Teh uis juga menuturkan cara menghapus inner child menurut Dr. Amir Zuhdi seorang pakar neuroperenting. Menurut Dr. Amir modul
tentang masa lalu bisa terlihat dari garis tangan seseorang. Jika garis tangan
tegas, maka kenangan masa lalunya sangat keras. Karena ini bisa dijelaskan
secara ilmiah dengan hormon tubuh. Untuk hal ini tidak dijelaskan secara detil,
mungkin memang harus berguru pada pakarnya langsung. Gimana mas wahyu? Yuk budali maneh. Ada tiga cara
menghapus inner child menurut Dr.
Amir, pertma dengan mengingatnya kembali, kembali ke masa lalu tentang suka dan
dukanya. Kemudian mencari kesalahannya dan mencari penyebabnya dan yang paling
penting adalah memaafkannya. Inner child
yang negatif harus disembuhkan jika tidak akan terulang kembali ke anak dan
akan menjadi dosa jariyah.
Selanjutnya teh Uis membahas tentang “self improvment/mensucikan diiri” yang ternyata ada 5 pilar.
1.
Mu’ahadah (mengingat kembali perjanjian dengan Allah)
Dalam hal pengasuhan anak, sebagai orang tua kita
harus sadar penuh bahwa anak adalah amanah dari Allah yang kelak akan di
pertanggung jawabkan. Terkadang kita lupa (aku maksudnya) bahwa anak bukan
sepenuhnya milik kita, dimana kita bisa seenaknya berbuat sesuatu. Tiap anak
terlahir dengan fitrahnya, mereka memiliki visi tersendiri yang sengaja Allah
ciptakan. Dengan mengingat kembali perjanjian dengan Allah kita akan lebih
berhati-hati dalam menjaga amanah yang Allah titipkan. Teh Uis berpesan untuk
membuat salah satu reminder/ mu’ahadah
yang menjadi list doa tambahan untuk
pengasuhan anak.
2.
Muroqobah (mendekatkan diri pada Allah)
Tuliskan amalan khusus agar Allah bisa melihat kita
lebih dekat dalam pengasuhan anak. teh Uis memngamalakan dengan sholat hajat
sebelum membersamai anak. menurut beliau mengasuh anak adalah hajat yang sangat
besar, harus dipersiapkan secara sunguh-sunguh. Ini adalah langkah beliau dalam
mendekatkan diri ke Allah perihal pengasuhan.
3.
Mujahadah (bersungguh-sunguh)
Tuliskan dengan sunguh-sunguh dalam pengasuhan anak,
buat peta keluarga. Untuk peta keluarga saya belum paham sama sekali.
4.
Muhasabah (evaluasi pencapaian)
Evaluasi diri sebagai orangtua (fasilitaor), hubungan antara
suami dengan istri. Ini modal penting dalam menjalani kehidupan bersaa
keluarga.Perbanyak komunikasi dengan orangtua. Tulis berapa kali
sebulan/seminggu untuk evaluasi dengan suami.
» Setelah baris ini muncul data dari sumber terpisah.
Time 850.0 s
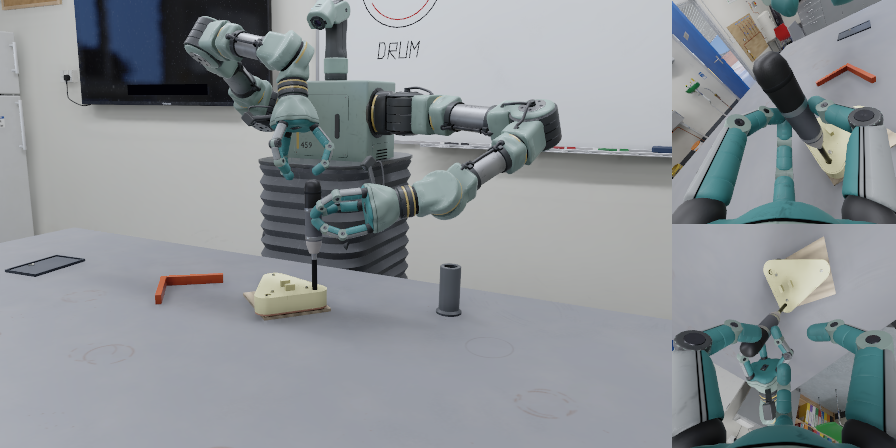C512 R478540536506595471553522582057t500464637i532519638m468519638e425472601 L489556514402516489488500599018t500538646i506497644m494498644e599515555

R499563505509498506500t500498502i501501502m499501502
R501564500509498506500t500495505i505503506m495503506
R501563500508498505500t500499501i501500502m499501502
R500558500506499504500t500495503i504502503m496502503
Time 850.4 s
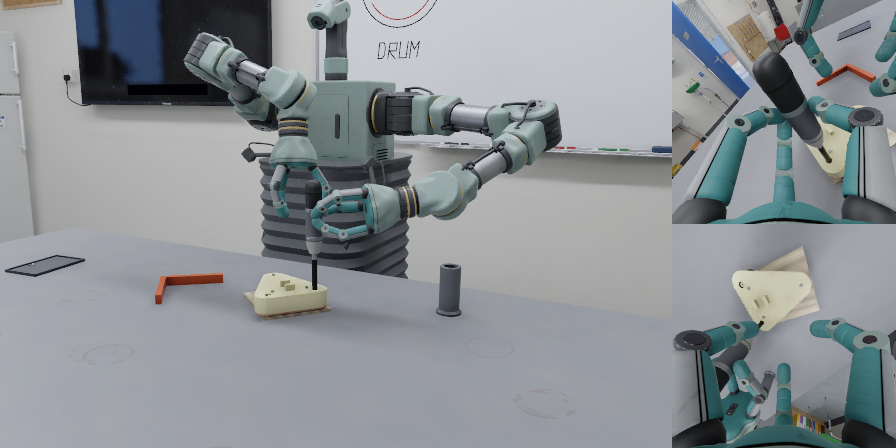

Evaluasi pada anak akan lebih mudah ketika membuat
buku jurnal anak. Jadi bisa tahu tiap tumbuh kembang anak.Prinsip evaluasi tidak
sedang membandingkan anak kita dengan anak lain seusianya, tapi membandingkankan
dirinya sebelumnya dan sekarang.
5.
Muaqodah,
menghukum diri.
Tuliskan reward
dan punisment untuk diri sendiri
bukan untuk anak bisa beracuan pada evaluasi pencapian pada pilar nomor empat.
Ini hasil catatanku dan beberapa dari teman yang
mengikuti talkshow. Aku belum bisa
fokus dalam mengikuti tiap materi. Masih ada kegundahan ketika meninggalkan
Lestari di Kind Corner. Mungkin
mamang pertama kali buat kami bertiga. Termasuk pertama kalinya bagiku menulis
sebuah laporan talkshow, mohon
dimaafken ketika masih banyak kekurangan dan mbuletnya kalimat yang kubuat, sungkem satu-satu ah. Banyak
pembelajaran dari sini, semoga ke depan bisa belajar lagi dan lagi.